L’EPA renouvelle l’autorisation du Dicamba pour 5 ans malgré son interdiction par la Cour d’Appel en juin dernier

L’herbicide sélectif développé par Monsanto utilisé depuis plus d’un demi-siècle s’était vu retirer son autorisation de mise sur le marché américain en juin dernier. Son efficacité en fait un herbicide redoutable notamment dans le désherbage de cultures OGM. Si son efficacité est incontestable, il possède néanmoins un inconvénient majeur : une forte volatilité qui lui confère un risque non négligeable de dérive et par conséquent de dégâts sur les cultures et la flore voisines.

Les problématiques liées à l’utilisation du Dicamba sont connues depuis des décennies. Historiquement, le Dicamba était utilisé dans la lutte contre les adventices en l’absence de culture de la fin de l’automne au début du printemps lorsque les risques de dérive sont faibles. Cela a changé en 2016.

(Effet du Dicamba sur du soja non tolérant. Crédits photo : Amit JHALA)

Retour sur l’origine de la controverse 

Afin de lutter contre les multiples résistances des adventices face au Glyphosate et proposer une solution aussi commode que les variétés Roundup Ready, Monsanto et BASF ont mis sur le marché une variété de coton (2015) et de soja (2016) tolérantes au Dicamba et au Glyphosate.
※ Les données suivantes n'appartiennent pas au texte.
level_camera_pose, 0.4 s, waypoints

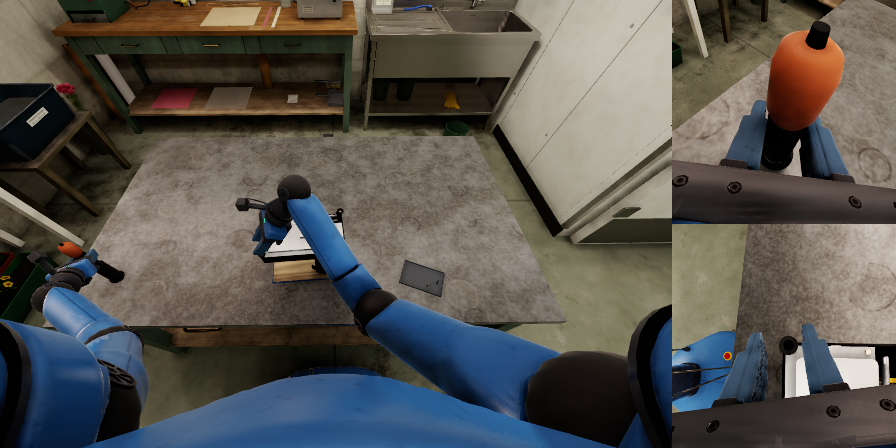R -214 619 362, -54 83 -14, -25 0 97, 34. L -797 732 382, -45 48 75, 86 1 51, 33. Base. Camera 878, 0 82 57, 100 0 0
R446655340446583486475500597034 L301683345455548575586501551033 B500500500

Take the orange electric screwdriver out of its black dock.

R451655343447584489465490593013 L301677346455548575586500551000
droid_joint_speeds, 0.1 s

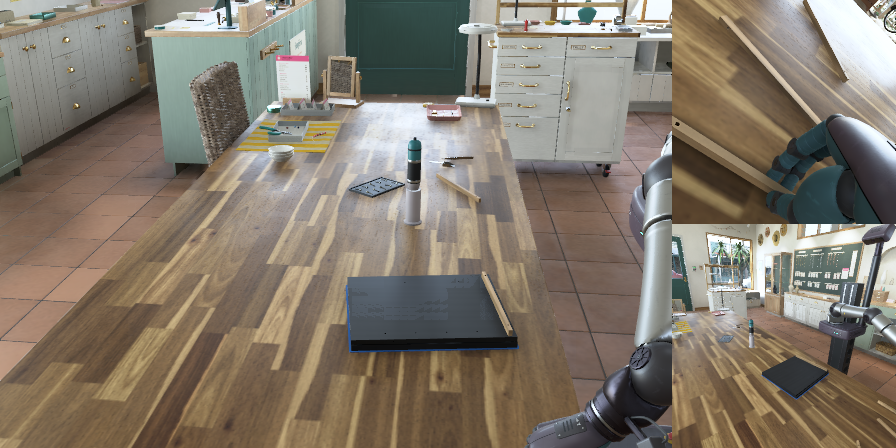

Conjointement, les deux agrochimistes ont développé de nouvelles formulations de l’herbicide censées réduire drastiquement les impacts sur les cultures et la flore alentours non tolérantes. En revanche, l’EPA n’homologua les nouvelles formulations de Dicamba allant de pair avec ces semences qu’après la saison de culture 2016 pour une période de 2 ans.
Monsanto avait parié sur une homologation rapide coïncidant avec la mise sur le marché des semences, ce qui ne fut pas le cas.
Ce délai a laissé les agriculteurs ayant acheté et semé ces variétés DT (tolérantes au Dicamba) dans un dilemme : désherber sans recourir au Dicamba et ne pas profiter de la tolérance ou utiliser d’anciennes formulations non autorisées sur cette culture à cause du risque élevé de dérive et des impacts sur les cultures et la flore voisines.

De nombreuses alertes avaient été lancées vis-à-vis de Monsanto quant aux risques liés à l’utilisation de formulations inadaptées et aux dégâts associés. Dès 2011, des scientifiques de l’Ohio State University avertirent Monsanto et BASF lors d’une conférence à Columbus.
En 2015, lors de l’Arkansas Plant Board et de l’Iowa State University Annual Integrated Crop Managment Conference, les scientifiques réitérèrent leurs avertissements. Les semences de coton DT Xtend furent approuvées dès 2015 par l’USDA et étaient compatibles avec les anciennes formulations de Dicamba à forte dérive. Dès lors, des dégâts sur les parcelles alentours sont survenus. Le coton étant cultivé en moindre ampleur, les scientifiques ont alerté Monsanto sur les ravages que pourraient engendrer ces anciennes formulations de Dicamba appliquées sur le soja. Ces avertissements sont restés sans réponse.

 

En 2017, Kevin Bradley de l’Université du Missouri estimait qu’1,5 million d’hectares de soja furent impactés par ces dérives accidentelles dans le Midwest et les Grandes plaines. Sur la même période, les départements d’agriculture ont recensé 2 708 cas relatant des dommages. Malgré ces nombreuses plaintes et zones d’ombres à éclaircir, l’EPA renouvelle l’autorisation de mise sur le marché des 3 formulations de Dicamba destinées aux semences DT pour 2 années supplémentaires (Xtendimax – Bayer, Engenia – BASF, FeXapan – Corteva). Néanmoins cette autorisation est assortie de limitations quant à leur utilisation.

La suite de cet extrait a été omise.